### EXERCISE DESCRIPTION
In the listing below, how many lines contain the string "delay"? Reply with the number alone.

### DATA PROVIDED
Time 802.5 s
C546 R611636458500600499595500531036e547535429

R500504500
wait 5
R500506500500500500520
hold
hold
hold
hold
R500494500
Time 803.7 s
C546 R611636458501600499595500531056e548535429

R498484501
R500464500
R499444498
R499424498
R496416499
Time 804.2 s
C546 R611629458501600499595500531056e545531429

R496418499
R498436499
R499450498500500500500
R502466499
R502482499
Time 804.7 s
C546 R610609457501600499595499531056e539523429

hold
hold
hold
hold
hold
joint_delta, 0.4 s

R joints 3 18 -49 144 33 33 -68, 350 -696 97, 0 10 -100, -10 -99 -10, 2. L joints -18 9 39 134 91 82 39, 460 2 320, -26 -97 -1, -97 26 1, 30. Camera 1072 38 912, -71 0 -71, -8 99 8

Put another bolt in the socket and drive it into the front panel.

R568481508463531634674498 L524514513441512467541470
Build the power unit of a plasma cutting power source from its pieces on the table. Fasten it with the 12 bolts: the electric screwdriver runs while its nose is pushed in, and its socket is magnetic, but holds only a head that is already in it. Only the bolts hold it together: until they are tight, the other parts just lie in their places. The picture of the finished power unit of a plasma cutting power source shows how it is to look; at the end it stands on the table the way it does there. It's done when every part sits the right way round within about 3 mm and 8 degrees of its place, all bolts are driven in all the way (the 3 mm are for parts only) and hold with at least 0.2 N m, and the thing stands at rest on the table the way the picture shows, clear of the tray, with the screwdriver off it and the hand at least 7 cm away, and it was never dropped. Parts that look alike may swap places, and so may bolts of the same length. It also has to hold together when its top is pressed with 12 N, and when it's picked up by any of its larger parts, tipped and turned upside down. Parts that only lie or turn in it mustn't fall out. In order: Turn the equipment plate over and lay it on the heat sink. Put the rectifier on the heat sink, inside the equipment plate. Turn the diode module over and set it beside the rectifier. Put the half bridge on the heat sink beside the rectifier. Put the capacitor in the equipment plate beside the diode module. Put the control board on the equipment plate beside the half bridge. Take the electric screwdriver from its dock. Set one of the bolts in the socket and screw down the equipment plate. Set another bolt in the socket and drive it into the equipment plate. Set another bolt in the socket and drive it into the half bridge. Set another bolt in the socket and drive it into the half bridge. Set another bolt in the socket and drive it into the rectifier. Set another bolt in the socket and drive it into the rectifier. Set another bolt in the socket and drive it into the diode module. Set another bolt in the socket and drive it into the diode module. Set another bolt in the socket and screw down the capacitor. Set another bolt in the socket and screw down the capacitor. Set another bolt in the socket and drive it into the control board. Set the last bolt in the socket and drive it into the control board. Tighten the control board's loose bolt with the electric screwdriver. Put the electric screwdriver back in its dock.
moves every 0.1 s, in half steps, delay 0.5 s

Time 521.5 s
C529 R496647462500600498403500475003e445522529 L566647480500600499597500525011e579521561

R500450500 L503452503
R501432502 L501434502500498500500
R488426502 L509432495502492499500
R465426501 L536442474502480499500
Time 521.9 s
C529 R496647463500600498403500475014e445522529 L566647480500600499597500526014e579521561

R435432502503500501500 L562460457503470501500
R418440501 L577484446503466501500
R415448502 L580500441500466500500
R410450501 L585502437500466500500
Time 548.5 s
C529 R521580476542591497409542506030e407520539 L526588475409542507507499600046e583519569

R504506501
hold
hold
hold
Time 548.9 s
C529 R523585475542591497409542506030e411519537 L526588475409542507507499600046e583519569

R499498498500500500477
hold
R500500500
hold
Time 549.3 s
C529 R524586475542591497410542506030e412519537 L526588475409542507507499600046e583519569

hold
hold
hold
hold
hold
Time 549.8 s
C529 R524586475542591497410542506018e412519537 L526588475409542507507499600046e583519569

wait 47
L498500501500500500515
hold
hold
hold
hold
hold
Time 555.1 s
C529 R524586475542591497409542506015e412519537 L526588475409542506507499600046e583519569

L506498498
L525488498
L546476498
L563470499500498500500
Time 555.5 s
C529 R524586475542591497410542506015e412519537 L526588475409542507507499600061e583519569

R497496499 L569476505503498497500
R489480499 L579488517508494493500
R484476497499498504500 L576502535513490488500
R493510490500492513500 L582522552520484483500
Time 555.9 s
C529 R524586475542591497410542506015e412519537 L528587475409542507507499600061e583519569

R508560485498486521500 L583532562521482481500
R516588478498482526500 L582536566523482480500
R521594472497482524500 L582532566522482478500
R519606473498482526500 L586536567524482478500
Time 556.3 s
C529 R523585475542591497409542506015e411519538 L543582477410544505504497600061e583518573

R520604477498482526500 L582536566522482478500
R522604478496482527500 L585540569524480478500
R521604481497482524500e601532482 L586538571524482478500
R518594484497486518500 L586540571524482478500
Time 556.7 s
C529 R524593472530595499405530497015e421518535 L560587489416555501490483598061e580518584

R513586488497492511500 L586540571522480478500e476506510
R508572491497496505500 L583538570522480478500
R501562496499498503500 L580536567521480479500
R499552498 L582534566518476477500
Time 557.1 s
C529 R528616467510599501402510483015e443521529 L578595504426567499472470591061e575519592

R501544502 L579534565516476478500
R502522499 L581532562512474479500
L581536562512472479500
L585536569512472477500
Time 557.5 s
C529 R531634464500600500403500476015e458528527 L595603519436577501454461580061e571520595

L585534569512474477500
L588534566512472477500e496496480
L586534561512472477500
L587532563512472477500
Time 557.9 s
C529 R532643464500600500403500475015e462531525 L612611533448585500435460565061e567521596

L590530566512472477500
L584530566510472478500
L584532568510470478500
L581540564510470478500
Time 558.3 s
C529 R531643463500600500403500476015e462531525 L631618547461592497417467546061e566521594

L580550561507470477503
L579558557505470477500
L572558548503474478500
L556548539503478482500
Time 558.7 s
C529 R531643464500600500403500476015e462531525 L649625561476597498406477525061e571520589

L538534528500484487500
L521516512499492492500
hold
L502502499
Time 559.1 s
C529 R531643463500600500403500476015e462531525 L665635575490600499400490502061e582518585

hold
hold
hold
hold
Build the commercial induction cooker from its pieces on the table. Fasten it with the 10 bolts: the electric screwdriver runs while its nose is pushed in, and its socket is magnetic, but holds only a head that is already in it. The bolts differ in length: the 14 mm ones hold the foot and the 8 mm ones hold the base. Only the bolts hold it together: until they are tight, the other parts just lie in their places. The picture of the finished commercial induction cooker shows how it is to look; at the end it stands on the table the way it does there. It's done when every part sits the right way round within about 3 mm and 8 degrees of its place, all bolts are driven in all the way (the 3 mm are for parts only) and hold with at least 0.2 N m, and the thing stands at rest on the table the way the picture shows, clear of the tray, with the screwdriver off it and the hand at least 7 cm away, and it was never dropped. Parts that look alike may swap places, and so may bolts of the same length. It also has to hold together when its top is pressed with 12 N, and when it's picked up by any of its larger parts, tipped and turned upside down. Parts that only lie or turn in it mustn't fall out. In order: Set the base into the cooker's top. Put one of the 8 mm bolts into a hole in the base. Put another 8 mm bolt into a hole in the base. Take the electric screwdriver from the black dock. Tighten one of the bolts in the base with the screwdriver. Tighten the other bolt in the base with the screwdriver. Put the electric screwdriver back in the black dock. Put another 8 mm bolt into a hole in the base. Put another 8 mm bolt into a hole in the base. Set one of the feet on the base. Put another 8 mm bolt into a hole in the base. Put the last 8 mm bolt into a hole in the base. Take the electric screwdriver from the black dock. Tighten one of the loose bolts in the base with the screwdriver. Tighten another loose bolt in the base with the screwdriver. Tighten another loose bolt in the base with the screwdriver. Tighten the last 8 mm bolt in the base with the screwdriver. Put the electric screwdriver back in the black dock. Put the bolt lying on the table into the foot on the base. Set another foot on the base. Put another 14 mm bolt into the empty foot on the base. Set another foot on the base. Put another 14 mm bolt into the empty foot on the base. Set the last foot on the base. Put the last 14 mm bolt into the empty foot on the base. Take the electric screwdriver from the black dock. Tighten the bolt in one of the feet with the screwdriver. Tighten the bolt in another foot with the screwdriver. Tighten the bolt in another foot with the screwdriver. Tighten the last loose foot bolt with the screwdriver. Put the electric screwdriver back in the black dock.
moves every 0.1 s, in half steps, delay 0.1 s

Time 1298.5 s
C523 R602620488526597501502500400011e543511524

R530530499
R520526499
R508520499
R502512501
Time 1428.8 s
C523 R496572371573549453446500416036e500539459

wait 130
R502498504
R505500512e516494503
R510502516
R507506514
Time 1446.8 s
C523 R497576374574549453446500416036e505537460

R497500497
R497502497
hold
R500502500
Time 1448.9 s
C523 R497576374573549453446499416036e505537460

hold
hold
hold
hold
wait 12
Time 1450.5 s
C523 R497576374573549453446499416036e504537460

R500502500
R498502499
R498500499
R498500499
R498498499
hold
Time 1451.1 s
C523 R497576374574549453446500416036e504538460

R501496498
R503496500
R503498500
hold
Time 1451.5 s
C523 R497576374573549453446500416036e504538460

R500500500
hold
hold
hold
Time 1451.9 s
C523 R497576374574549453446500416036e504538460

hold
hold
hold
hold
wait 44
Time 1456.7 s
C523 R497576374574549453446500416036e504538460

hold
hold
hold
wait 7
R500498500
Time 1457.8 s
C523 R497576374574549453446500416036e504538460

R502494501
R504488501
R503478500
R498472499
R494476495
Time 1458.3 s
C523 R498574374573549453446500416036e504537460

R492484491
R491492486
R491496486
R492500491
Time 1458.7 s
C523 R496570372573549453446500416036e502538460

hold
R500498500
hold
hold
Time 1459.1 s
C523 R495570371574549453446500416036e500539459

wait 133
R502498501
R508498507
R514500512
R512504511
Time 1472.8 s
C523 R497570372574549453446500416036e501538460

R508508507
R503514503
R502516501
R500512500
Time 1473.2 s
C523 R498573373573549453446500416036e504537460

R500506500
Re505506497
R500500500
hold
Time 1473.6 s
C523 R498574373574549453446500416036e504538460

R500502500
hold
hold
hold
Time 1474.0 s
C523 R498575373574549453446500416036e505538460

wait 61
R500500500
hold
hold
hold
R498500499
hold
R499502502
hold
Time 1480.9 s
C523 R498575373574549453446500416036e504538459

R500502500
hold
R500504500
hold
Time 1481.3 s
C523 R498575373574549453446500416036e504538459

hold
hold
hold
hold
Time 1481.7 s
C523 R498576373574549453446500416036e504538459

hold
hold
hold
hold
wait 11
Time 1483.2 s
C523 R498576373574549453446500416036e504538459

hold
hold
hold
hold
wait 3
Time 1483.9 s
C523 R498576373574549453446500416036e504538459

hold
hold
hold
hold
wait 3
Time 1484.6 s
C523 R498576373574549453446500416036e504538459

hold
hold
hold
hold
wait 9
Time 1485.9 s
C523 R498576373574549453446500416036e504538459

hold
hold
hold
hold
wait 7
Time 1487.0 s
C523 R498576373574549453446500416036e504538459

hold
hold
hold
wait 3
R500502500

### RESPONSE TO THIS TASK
2